Manchmal mag ich die Dunkelheit – heute ist das nicht der
Fall. Ich entscheide mich gegen die Jacke und für mein neues Langarmshirt, das
sehr weich und bequem ist. Die Warnweste mag ich heute nicht überziehen. Es ist
doch ziemlich warm und sie würde mich nur stören. Das Shirt ist orange, aber
ich bin mir nicht sicher, ob ich ausreichend gesehen werde, und laufe lieber
unter Straßenlaternen entlang. Auch an beleuchteten Straßen kann man rund ums
Feld laufen. Da es ungewöhnlich mild ist und ich von Anfang an ruhig und
langsam laufe, kehre ich noch einmal nach Hause zurück und hole mir das zweite
Trinkfläschchen. Man kann ja nie wissen… Und dann geht es weiter Richtung Stadtzentrum.
Nicht an der Elbe entlang, denn dort ist es stockfinster. An der Leipziger
Straße entlang – das liebe ich ja gar nicht so, aber der Elberadweg ist mir zu
gefährlich. Nicht jeder Radfahrer fährt mit Licht… Als ich mich an der Eisenbahnbrücke
Richtung Elbe wende, ist es immer noch dunkel. Ein wenig scheint auch der Mond
durch die Wolken, aber heute kann er sich nicht durchsetzen. Dennoch – über die
großen Kreuzungen laufe ich nicht, dann doch lieber neben dem Elberadweg im
Gras. Ab und an kommt ein Radfahrer vorbei. Besonders komfortabel ist das
Laufen im Gras nicht, aber es sorgt für Abwechslung und die Beine werden
geschont. Wann wird es endlich hell? Ich laufe immer weiter, unter
Augustusbrücke, Carolabrücke und Albertbrücke hindurch. Nun ist die beleuchtete
Waldschlösschenbrücke zu sehen. Dort geht es hinüber. Nun beginnt es zu
dämmern. 11 Kilometer bin ich gelaufen und nach einer kurzen Trinkpause
überquere ich die Brücke. Ich bemühe mich, weiterhin ruhig und locker zu laufen. So
energiegeladen wie am vergangenen Samstag bin ich nicht, aber das hat auch
Vorteile: ich laufe durchweg langsam und kraftsparend. Je langsamer man läuft,
desto weiter kommt man - meistens jedenfalls. Während ich zurück ins Stadtzentrum
laufe, wird es allmählich heller. Kurz vor der Albertbrücke laufe ich wieder
hinunter zum Elberadweg. Hier auf dem Flohmarkt ist schon emsiger Betrieb. Ich laufe
so entspannt wie möglich weiter. An einer Baustelle unterhalb der Carolabrücke
rufen mir die Arbeiter Komplimente zu und ich winke ihnen.
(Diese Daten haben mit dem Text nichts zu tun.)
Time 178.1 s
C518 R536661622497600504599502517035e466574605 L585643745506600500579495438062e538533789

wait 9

Blöde Bemerkungen
habe ich bisher kaum erlebt, nur einmal hat ein Radfahrer geschimpft, weil ich
ihn angeblich mit meiner Stirnlampe geblendet habe. Meine Stirnlampe ist klein,
geradezu minimalistisch… allen kann man es nicht recht machen. Nun geht es
schon hinauf zur Augustusbrücke. Die 15-Kilometer-Marke ist gleich erreicht.
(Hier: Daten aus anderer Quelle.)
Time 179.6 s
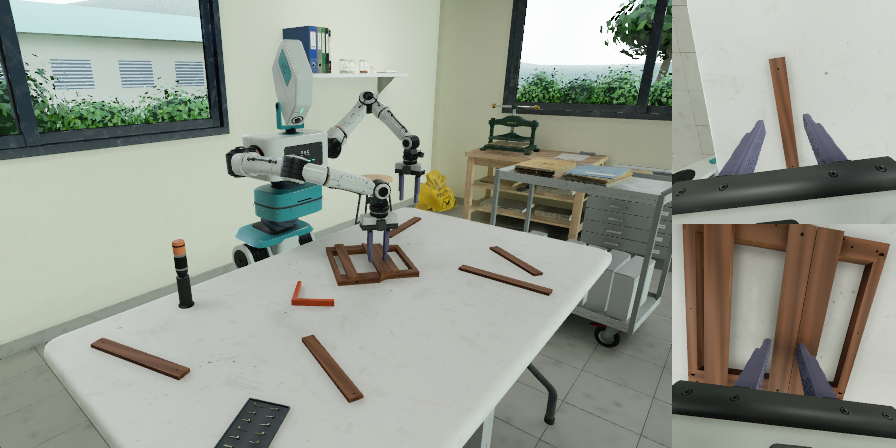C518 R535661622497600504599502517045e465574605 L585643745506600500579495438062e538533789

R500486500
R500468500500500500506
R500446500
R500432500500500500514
Ich habe schon beschlossen, heute weiterzulaufen. Bisher habe ich mir die
Kräfte gut einteilen können, da geht noch ein Stück – idealerweise schaffe ich
es bis nach Hause. Zurück auf dem Elberadweg, geht es allmählich heimwärts. Vor
mir liegen die Marienbrücke und die Eisenbahnbrücke – und dann kann ich schon
die Radebeuler Weinberge sehen. Ruhig atmen und locker und langsam
weiterlaufen, darauf konzentriere ich mich. Es kommt ja noch eine Brücke: die
Molenbrücke. Als ich sie überquert habe, ist Kilometer 18 erreicht. Nun bin ich
schon sehr zufrieden. Und bis nach Hause komme ich auch noch. Ein Halbmarathon
wird es heute nicht, aber am Hoftor angekommen, sind es 19,47 Kilometer und das
ist mehr, als ich mir vorgenommen habe.